Lilliana Mason, a Johns Hopkins University political scientist, told me that the experience of Jim Crow segregation offers an important reference point for understanding how far red states might take this movement to roll back civil rights and liberties— not that they literally would seek to restore segregation, but that they are comfortable with “a time when states” had laws so “entirely different” that they created a form of domestic apartheid. As the distance widens between the two sections, she said, “there are all kinds of potential for really deep disruptions, social disruptions, that aren’t just about our feelings and our opinions.”
To Podhorzer, the growing separation means that after the period of fading distinctions, bedrock differences dating back to the country’s founding are resurfacing. And one crucial element of that, he argues, is the return of what he calls “one-party rule in the red nation.”
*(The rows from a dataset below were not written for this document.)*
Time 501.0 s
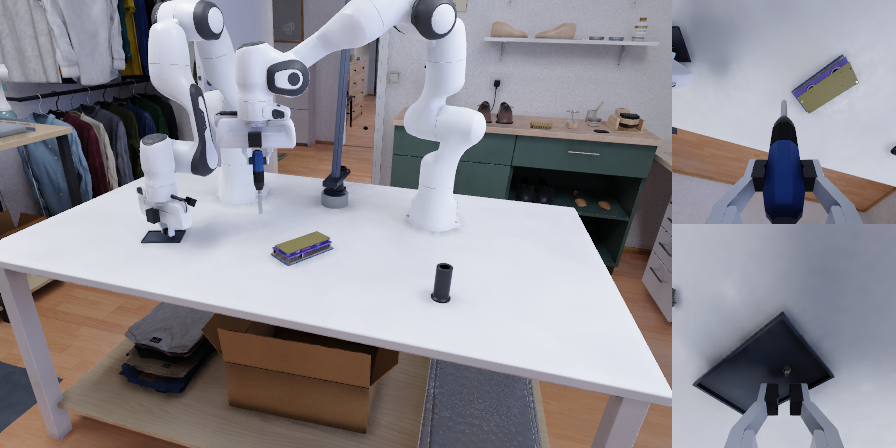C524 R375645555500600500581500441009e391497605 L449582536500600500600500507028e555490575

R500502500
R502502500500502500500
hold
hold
With some complex but telling statistical calculations, he documents a return to historical patterns from the Jim Crow era in which the dominant party (segregationist Democrats then, conservative Republicans now) has skewed the playing field to achieve a level of political dominance in the red nation far beyond its level of popular support. Undergirding that advantage, he argues, are laws that make registering or voting in many of the red states more difficult, and severe gerrymanders that have allowed Republicans to virtually lock in indefinite control of many state legislatures. Grumbach reached a similar conclusion in a recent paper analyzing trends in small-d democracy across the states. “It’s a really stacked deck in these states because of this democratic backsliding,” Grumbach said.
...[I]n the last years before the Civil War, the South’s political orientation was offensive: Through the courts (the 1857 Dred Scott decision) and in Congress (the Kansas-Nebraska Act in 1854), its principal aim was to authorize the expansion of slavery into more territories and states. Rather than just protecting slavery within their borders, the Southern states sought to control federal policy to impose their vision across more of the nation, including, potentially, to the point of overriding the prohibitions against slavery in the free states.
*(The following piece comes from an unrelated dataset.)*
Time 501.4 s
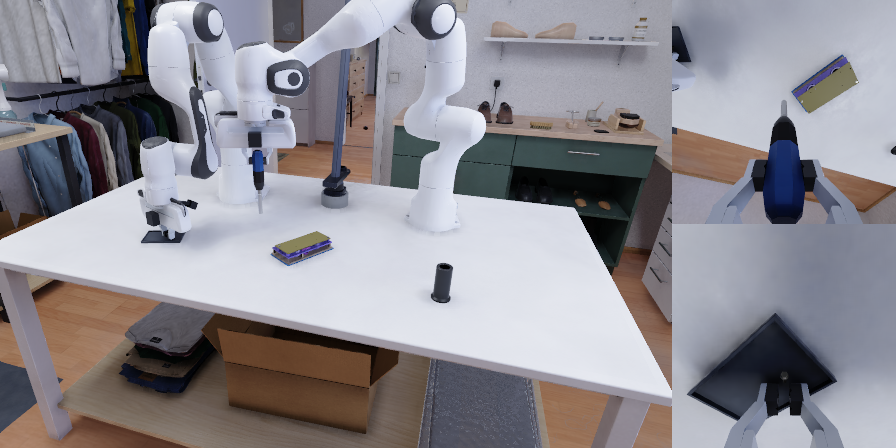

It seems unlikely that the Trump-era Republicans installing the policy priorities of their preponderantly white and Christian coalition across the red states will be satisfied just setting the rules in the places now under their control. Podhorzer, like Mason and Grumbach, believes that the MAGA movement’s long-term goal is to tilt the electoral rules in enough states to make winning Congress or the White House almost impossible for Democrats. Then, with support from the GOP-appointed majority on the Supreme Court, Republicans could impose red-state values and programs nationwide, even if most Americans oppose them. The “MAGA movement is not stopping at the borders of the states it already controls,” Podhorzer writes. “It seeks to conquer as much territory as possible by any means possible.”
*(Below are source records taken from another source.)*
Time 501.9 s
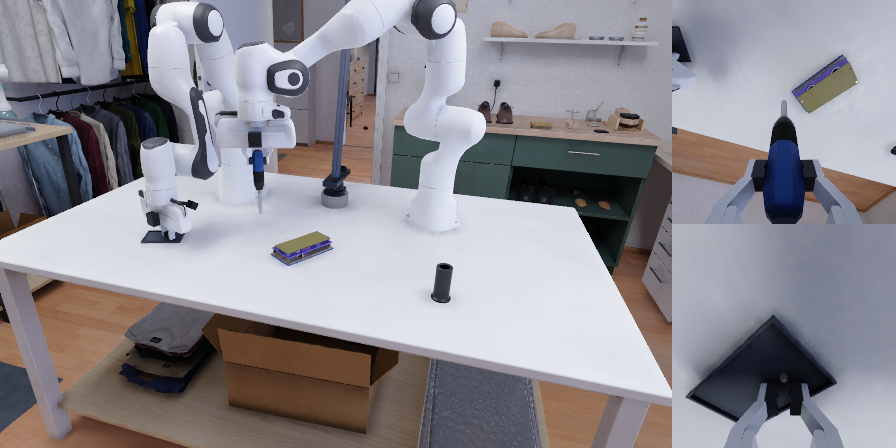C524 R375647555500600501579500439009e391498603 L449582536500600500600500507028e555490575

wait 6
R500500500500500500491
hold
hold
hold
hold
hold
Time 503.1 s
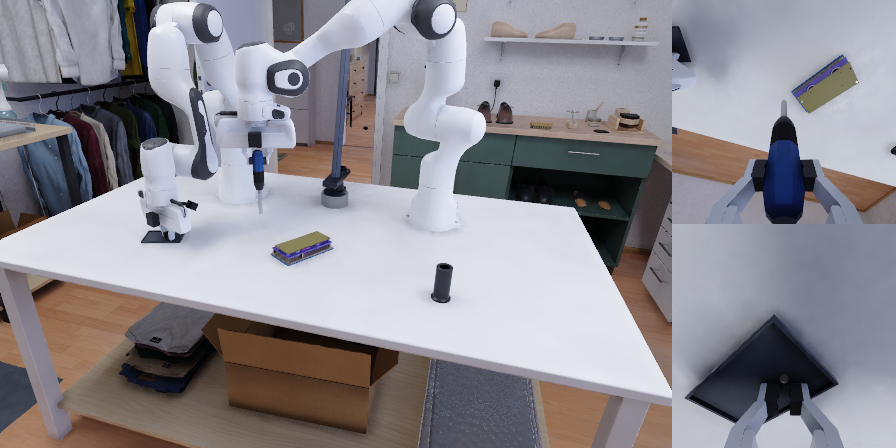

The Trump model, in other words, is more the South in 1850 than the South in 1950, more John Calhoun than Richard Russell. (Some red-state Republicans are even distantly echoing Calhoun in promising to nullify— that is, defy— federal laws with which they disagree.) That doesn’t mean that Americans are condemned to fight one another again as they did after the 1850s. But it does mean that the 2020s may bring the greatest threats to the country’s basic stability since those dark and tumultuous years.